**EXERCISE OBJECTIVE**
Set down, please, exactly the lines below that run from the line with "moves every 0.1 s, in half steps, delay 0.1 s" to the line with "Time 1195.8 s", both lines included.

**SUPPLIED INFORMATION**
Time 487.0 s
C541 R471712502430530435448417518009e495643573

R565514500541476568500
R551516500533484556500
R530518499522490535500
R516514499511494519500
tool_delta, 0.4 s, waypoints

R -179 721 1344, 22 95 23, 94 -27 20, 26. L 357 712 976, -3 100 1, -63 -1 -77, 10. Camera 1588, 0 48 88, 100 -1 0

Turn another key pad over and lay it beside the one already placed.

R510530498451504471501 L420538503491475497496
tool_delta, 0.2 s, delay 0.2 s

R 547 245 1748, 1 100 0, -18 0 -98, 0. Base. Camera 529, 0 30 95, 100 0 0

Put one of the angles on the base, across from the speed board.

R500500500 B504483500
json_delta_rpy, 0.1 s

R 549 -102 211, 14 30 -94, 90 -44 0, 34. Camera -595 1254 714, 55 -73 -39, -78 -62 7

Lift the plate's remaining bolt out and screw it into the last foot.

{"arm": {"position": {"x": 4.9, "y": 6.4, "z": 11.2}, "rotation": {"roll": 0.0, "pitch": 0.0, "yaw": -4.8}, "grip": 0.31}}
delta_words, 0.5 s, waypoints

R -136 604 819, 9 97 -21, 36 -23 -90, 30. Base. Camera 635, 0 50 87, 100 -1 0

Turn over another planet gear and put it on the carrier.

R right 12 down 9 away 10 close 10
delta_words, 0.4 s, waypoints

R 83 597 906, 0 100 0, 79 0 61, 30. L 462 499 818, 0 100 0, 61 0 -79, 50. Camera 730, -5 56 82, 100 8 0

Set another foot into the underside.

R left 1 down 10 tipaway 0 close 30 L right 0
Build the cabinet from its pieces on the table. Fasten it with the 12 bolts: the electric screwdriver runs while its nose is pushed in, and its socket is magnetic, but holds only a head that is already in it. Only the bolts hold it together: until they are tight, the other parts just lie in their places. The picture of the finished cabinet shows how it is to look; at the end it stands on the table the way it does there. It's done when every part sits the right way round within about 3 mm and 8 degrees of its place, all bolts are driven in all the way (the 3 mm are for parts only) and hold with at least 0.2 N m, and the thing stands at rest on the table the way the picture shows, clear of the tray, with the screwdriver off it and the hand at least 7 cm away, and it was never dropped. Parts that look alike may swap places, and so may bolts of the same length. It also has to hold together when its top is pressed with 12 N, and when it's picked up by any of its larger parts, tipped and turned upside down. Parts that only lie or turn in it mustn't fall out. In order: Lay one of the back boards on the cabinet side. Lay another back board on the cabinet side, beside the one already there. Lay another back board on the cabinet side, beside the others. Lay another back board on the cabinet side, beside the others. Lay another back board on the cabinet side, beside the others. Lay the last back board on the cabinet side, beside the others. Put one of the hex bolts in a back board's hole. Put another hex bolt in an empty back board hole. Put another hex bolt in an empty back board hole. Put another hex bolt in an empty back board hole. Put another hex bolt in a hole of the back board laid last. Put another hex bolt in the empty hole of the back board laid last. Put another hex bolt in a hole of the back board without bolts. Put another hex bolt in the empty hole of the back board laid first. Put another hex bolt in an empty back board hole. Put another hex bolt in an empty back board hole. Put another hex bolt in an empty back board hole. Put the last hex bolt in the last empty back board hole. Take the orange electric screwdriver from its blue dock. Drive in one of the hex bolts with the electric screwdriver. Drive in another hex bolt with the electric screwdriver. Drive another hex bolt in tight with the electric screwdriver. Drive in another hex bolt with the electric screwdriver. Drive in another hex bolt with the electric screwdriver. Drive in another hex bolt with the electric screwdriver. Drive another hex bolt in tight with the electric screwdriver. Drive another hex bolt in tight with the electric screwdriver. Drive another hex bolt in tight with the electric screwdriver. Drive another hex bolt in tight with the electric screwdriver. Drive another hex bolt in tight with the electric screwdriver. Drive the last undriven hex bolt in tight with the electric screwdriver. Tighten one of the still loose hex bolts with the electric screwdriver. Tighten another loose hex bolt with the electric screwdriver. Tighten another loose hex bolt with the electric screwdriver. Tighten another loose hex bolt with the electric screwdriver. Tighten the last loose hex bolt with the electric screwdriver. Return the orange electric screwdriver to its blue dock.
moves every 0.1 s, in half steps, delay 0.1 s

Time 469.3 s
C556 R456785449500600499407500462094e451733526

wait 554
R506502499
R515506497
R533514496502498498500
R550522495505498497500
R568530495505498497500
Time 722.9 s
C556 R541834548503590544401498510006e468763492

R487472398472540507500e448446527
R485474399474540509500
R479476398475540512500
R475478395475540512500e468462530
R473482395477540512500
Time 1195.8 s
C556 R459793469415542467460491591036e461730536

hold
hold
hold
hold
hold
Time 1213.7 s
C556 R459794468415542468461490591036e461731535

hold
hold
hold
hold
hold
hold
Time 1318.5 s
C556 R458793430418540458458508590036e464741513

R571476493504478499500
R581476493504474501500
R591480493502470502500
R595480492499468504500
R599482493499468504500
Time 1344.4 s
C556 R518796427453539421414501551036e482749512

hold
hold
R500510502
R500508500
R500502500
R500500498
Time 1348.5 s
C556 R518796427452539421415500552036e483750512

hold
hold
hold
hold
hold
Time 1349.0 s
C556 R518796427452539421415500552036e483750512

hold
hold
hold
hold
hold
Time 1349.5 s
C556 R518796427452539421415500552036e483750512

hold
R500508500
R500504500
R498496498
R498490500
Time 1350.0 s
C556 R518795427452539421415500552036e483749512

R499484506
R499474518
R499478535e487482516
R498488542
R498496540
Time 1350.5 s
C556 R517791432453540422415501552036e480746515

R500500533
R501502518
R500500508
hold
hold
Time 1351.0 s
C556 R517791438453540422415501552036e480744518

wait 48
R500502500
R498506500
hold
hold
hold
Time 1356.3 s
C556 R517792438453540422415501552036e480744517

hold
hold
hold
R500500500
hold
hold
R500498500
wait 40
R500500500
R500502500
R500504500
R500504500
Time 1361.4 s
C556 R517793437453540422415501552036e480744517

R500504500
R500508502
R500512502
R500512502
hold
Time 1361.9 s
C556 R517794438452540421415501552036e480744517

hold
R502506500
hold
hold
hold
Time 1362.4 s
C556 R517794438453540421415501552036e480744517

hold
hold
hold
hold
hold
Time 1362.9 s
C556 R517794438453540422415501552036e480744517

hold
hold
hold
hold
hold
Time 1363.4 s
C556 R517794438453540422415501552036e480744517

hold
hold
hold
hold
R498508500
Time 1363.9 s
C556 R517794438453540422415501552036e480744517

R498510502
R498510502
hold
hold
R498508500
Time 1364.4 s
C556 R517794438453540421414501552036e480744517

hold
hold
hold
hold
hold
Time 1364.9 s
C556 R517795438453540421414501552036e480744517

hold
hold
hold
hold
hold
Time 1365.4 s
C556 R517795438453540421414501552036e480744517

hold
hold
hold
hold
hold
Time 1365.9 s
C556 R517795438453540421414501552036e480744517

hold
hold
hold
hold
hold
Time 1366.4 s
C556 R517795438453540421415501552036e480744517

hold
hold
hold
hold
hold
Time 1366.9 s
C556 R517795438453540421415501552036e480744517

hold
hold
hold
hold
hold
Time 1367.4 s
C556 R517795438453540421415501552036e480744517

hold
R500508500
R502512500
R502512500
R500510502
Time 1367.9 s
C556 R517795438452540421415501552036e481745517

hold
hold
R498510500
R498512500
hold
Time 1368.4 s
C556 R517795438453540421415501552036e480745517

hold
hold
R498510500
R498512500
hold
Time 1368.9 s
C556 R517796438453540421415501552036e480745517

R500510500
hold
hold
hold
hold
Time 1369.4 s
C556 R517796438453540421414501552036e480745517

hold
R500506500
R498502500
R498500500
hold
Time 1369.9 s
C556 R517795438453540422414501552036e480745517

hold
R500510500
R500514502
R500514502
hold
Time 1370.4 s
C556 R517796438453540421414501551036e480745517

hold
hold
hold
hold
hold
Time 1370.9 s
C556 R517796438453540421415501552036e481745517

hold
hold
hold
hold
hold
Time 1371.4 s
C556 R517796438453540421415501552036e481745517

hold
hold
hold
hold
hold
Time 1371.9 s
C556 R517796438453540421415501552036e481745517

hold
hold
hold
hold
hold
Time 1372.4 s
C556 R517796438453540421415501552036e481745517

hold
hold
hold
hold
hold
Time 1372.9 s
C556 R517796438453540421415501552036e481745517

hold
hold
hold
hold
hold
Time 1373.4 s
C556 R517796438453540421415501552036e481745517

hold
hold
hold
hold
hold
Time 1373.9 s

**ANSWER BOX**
moves every 0.1 s, in half steps, delay 0.1 s

Time 469.3 s
C556 R456785449500600499407500462094e451733526

wait 554
R506502499
R515506497
R533514496502498498500
R550522495505498497500
R568530495505498497500
Time 722.9 s
C556 R541834548503590544401498510006e468763492

R487472398472540507500e448446527
R485474399474540509500
R479476398475540512500
R475478395475540512500e468462530
R473482395477540512500
Time 1195.8 s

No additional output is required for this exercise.